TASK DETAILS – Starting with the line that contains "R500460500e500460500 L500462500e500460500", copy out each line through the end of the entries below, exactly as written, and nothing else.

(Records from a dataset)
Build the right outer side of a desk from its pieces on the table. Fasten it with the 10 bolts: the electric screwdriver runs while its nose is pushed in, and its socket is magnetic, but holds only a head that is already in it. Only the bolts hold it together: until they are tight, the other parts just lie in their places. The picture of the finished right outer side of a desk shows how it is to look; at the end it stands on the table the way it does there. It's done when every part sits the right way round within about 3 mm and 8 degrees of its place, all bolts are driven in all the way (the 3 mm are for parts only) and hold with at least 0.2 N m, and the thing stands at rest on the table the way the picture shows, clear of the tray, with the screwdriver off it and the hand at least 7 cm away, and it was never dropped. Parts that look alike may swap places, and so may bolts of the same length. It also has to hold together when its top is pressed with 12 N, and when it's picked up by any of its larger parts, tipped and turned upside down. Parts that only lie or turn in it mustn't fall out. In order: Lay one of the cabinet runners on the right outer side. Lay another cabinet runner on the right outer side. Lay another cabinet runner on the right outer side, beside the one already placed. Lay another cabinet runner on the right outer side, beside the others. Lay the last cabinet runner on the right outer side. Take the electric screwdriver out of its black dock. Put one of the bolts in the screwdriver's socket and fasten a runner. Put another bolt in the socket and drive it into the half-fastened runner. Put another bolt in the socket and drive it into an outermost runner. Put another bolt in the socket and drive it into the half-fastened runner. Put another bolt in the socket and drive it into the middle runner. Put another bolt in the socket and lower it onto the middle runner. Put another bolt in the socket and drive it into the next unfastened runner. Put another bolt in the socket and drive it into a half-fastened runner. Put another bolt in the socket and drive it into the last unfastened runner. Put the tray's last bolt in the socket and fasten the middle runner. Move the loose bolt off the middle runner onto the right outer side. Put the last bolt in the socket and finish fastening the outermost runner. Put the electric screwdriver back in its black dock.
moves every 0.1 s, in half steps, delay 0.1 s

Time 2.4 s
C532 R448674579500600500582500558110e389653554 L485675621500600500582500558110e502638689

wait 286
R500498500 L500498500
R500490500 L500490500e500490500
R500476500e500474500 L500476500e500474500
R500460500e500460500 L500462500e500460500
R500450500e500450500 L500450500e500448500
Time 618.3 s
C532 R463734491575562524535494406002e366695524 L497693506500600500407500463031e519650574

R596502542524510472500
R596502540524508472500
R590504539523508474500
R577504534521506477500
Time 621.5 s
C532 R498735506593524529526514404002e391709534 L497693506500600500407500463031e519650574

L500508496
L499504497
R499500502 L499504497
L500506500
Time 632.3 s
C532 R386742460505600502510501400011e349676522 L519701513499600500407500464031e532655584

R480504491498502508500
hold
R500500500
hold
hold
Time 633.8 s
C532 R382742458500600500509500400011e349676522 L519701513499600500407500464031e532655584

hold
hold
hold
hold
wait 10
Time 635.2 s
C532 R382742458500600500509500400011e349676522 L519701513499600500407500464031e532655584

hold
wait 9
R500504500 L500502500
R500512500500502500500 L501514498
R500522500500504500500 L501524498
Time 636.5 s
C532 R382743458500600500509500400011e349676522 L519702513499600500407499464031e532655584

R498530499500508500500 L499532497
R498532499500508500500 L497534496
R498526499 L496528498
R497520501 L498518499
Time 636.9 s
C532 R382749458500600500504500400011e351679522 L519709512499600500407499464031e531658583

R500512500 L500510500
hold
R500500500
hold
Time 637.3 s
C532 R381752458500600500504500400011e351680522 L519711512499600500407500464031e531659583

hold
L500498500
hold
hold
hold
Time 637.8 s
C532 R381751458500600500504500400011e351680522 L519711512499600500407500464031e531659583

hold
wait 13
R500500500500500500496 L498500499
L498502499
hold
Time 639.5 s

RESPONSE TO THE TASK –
R500460500e500460500 L500462500e500460500
R500450500e500450500 L500450500e500448500
Time 618.3 s
C532 R463734491575562524535494406002e366695524 L497693506500600500407500463031e519650574

R596502542524510472500
R596502540524508472500
R590504539523508474500
R577504534521506477500
Time 621.5 s
C532 R498735506593524529526514404002e391709534 L497693506500600500407500463031e519650574

L500508496
L499504497
R499500502 L499504497
L500506500
Time 632.3 s
C532 R386742460505600502510501400011e349676522 L519701513499600500407500464031e532655584

R480504491498502508500
hold
R500500500
hold
hold
Time 633.8 s
C532 R382742458500600500509500400011e349676522 L519701513499600500407500464031e532655584

hold
hold
hold
hold
wait 10
Time 635.2 s
C532 R382742458500600500509500400011e349676522 L519701513499600500407500464031e532655584

hold
wait 9
R500504500 L500502500
R500512500500502500500 L501514498
R500522500500504500500 L501524498
Time 636.5 s
C532 R382743458500600500509500400011e349676522 L519702513499600500407499464031e532655584

R498530499500508500500 L499532497
R498532499500508500500 L497534496
R498526499 L496528498
R497520501 L498518499
Time 636.9 s
C532 R382749458500600500504500400011e351679522 L519709512499600500407499464031e531658583

R500512500 L500510500
hold
R500500500
hold
Time 637.3 s
C532 R381752458500600500504500400011e351680522 L519711512499600500407500464031e531659583

hold
L500498500
hold
hold
hold
Time 637.8 s
C532 R381751458500600500504500400011e351680522 L519711512499600500407500464031e531659583

hold
wait 13
R500500500500500500496 L498500499
L498502499
hold
Time 639.5 s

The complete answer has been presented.